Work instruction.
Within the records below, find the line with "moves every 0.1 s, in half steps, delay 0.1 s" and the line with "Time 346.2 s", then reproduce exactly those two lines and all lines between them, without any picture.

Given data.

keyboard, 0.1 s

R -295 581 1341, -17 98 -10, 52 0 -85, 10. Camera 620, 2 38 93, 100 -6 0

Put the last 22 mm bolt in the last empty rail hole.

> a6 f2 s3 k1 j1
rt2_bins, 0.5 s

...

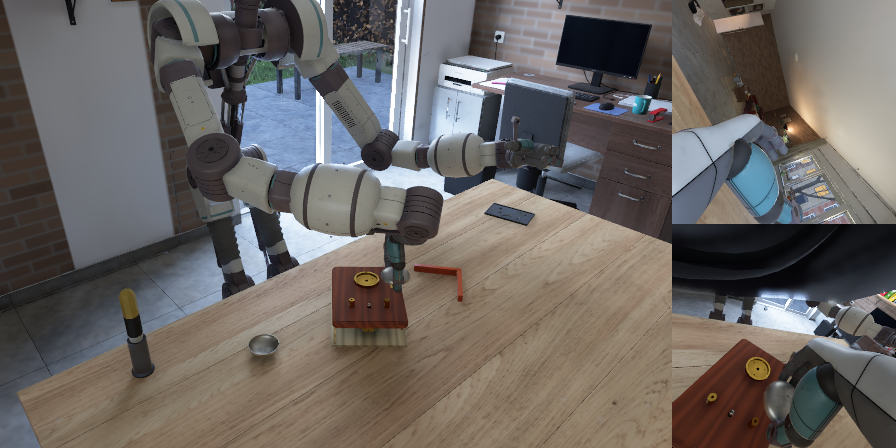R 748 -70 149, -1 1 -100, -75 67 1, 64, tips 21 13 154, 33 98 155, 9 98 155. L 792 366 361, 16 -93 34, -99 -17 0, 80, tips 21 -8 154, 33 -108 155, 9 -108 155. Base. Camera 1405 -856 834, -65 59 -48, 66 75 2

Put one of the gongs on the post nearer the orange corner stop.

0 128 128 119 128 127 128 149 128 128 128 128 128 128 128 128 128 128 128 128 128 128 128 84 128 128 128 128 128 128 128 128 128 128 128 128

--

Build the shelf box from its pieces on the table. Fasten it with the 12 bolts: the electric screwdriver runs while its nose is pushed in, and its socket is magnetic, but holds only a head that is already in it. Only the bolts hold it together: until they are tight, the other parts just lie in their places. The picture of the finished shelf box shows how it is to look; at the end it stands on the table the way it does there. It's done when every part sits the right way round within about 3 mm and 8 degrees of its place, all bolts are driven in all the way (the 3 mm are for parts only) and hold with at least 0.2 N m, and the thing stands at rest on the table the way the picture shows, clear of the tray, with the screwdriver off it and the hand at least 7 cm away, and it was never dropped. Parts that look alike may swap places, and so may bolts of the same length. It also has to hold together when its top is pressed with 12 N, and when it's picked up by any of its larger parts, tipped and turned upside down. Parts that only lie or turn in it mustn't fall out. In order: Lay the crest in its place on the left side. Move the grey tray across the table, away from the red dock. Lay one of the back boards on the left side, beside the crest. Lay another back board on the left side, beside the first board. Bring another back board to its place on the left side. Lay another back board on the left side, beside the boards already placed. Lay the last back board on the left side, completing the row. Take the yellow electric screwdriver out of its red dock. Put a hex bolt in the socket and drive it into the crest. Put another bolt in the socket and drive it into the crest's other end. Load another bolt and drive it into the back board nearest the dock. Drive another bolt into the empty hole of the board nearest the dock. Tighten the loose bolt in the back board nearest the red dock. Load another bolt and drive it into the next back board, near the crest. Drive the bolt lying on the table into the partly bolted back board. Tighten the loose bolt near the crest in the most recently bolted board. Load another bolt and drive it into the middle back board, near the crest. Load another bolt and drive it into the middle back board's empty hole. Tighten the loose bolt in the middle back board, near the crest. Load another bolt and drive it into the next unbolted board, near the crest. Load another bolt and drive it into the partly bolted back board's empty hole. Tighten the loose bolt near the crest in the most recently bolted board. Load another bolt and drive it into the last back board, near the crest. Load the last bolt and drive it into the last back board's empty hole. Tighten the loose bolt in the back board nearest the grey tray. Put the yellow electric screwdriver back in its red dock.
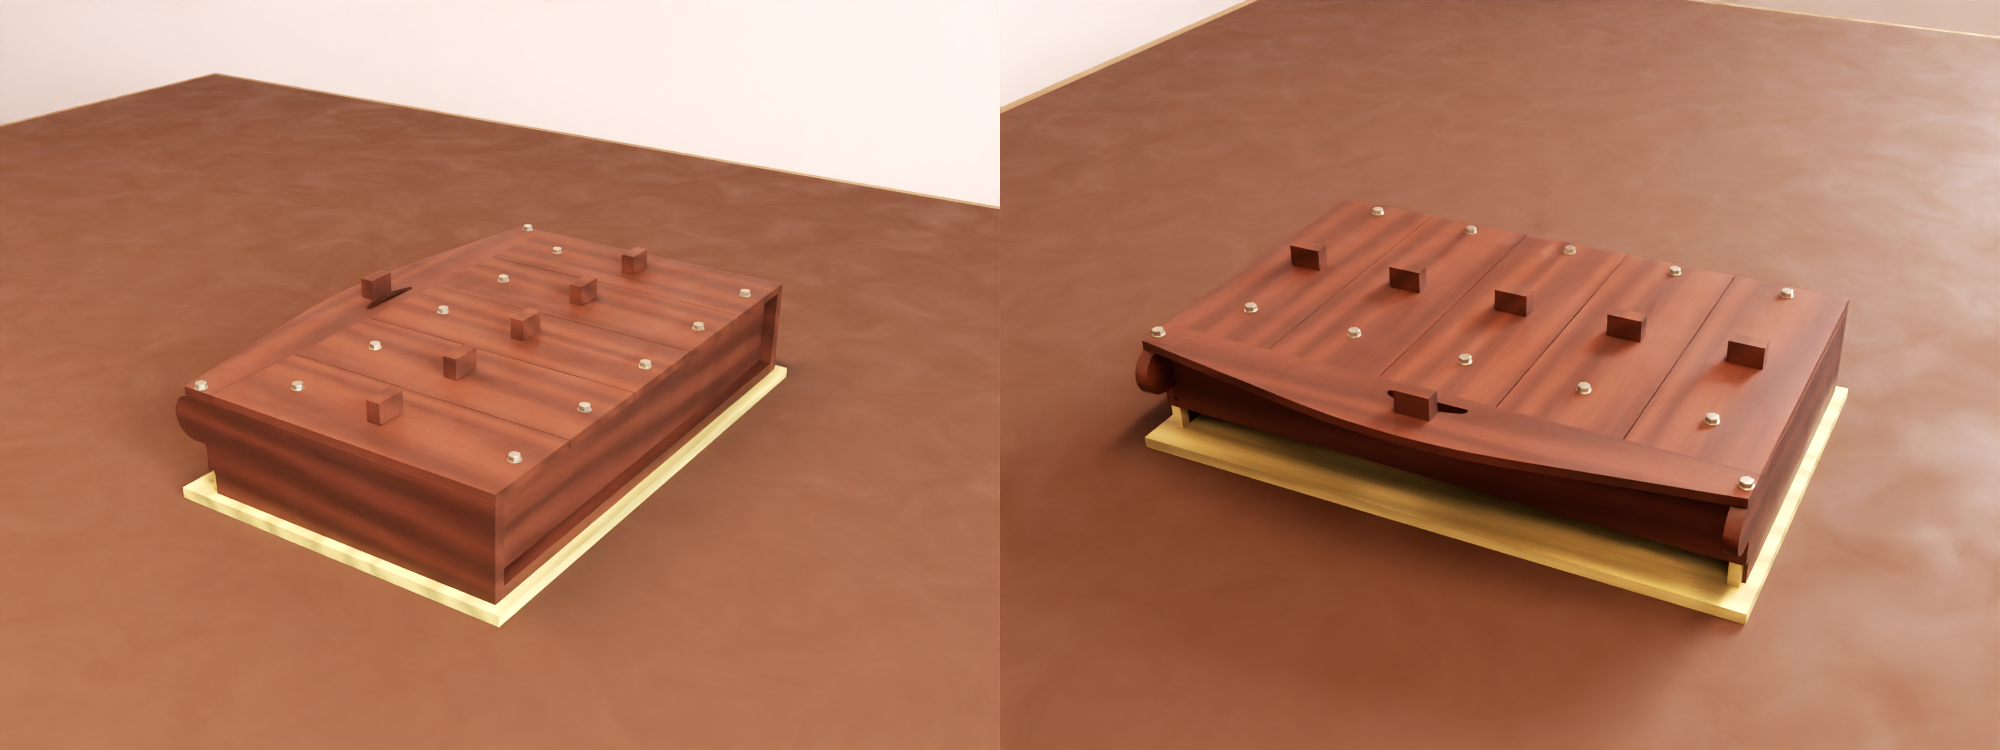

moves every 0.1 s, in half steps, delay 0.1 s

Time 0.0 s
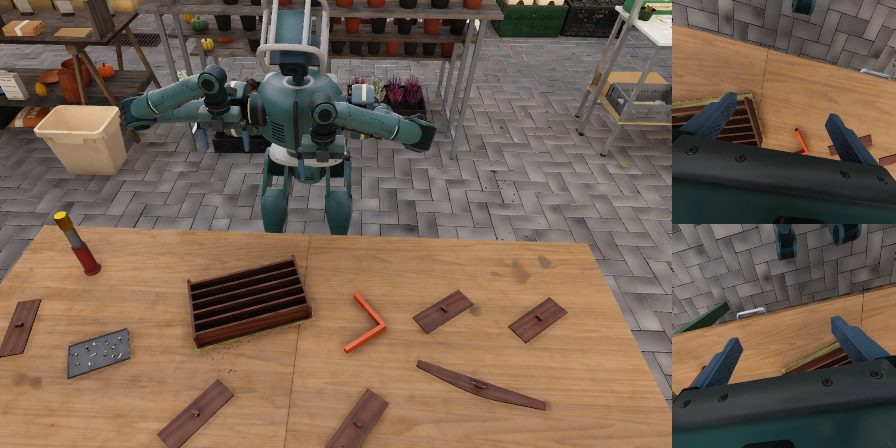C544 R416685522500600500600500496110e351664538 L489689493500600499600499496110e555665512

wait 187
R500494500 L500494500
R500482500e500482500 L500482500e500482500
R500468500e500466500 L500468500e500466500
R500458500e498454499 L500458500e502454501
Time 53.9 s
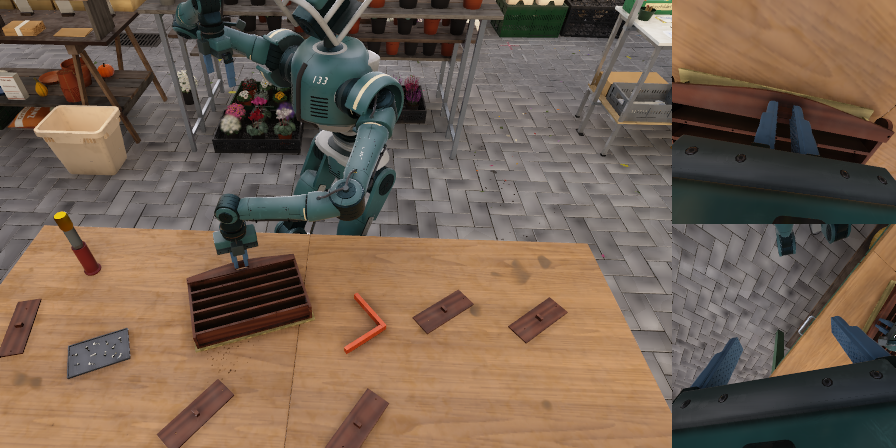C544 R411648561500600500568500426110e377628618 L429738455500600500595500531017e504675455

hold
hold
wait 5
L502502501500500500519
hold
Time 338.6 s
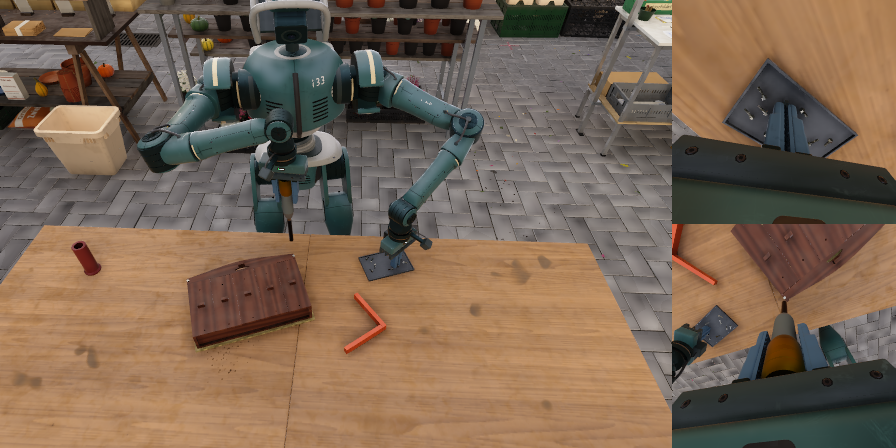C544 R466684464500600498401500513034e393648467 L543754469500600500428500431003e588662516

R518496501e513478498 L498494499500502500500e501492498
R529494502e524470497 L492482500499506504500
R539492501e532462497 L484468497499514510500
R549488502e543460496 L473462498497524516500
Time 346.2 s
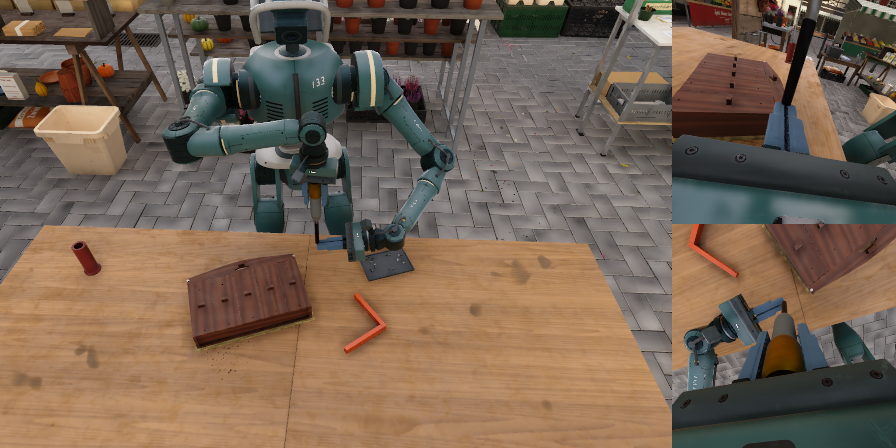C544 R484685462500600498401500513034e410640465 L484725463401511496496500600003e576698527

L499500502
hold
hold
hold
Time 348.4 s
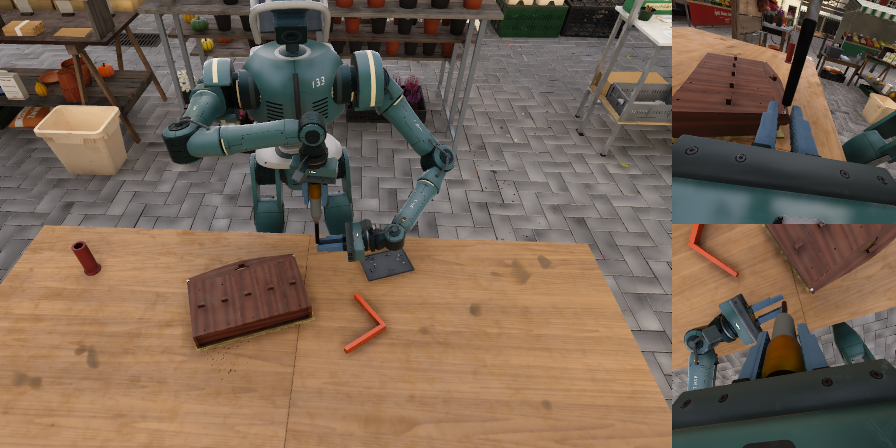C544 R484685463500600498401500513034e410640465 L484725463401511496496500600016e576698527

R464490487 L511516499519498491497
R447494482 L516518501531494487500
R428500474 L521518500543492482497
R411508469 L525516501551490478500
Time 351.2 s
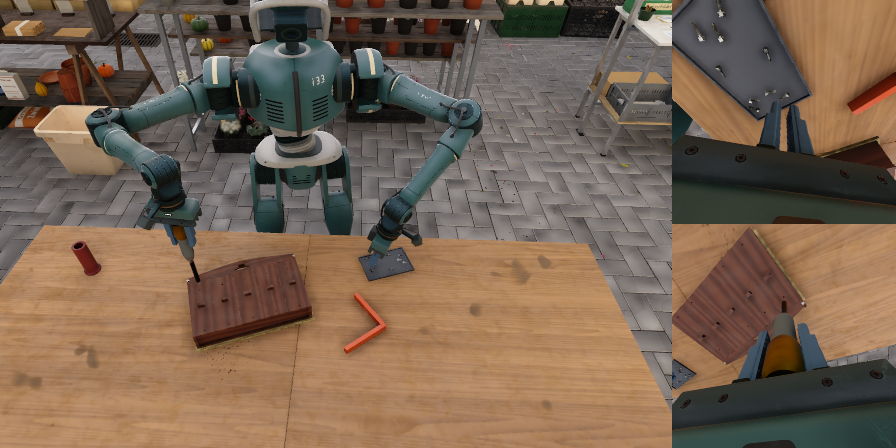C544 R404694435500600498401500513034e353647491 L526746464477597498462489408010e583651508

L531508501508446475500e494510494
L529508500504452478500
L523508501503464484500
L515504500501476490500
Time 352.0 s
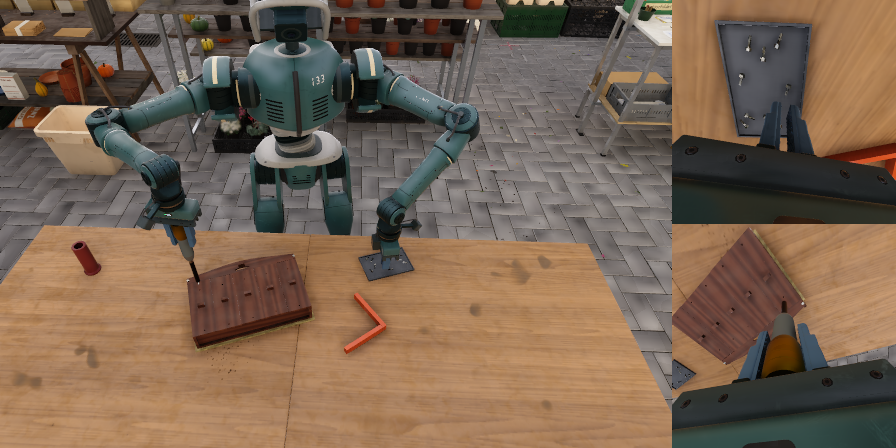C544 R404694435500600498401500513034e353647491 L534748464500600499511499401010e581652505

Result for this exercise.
moves every 0.1 s, in half steps, delay 0.1 s

Time 0.0 s
C544 R416685522500600500600500496110e351664538 L489689493500600499600499496110e555665512

wait 187
R500494500 L500494500
R500482500e500482500 L500482500e500482500
R500468500e500466500 L500468500e500466500
R500458500e498454499 L500458500e502454501
Time 53.9 s
C544 R411648561500600500568500426110e377628618 L429738455500600500595500531017e504675455

hold
hold
wait 5
L502502501500500500519
hold
Time 338.6 s
C544 R466684464500600498401500513034e393648467 L543754469500600500428500431003e588662516

R518496501e513478498 L498494499500502500500e501492498
R529494502e524470497 L492482500499506504500
R539492501e532462497 L484468497499514510500
R549488502e543460496 L473462498497524516500
Time 346.2 s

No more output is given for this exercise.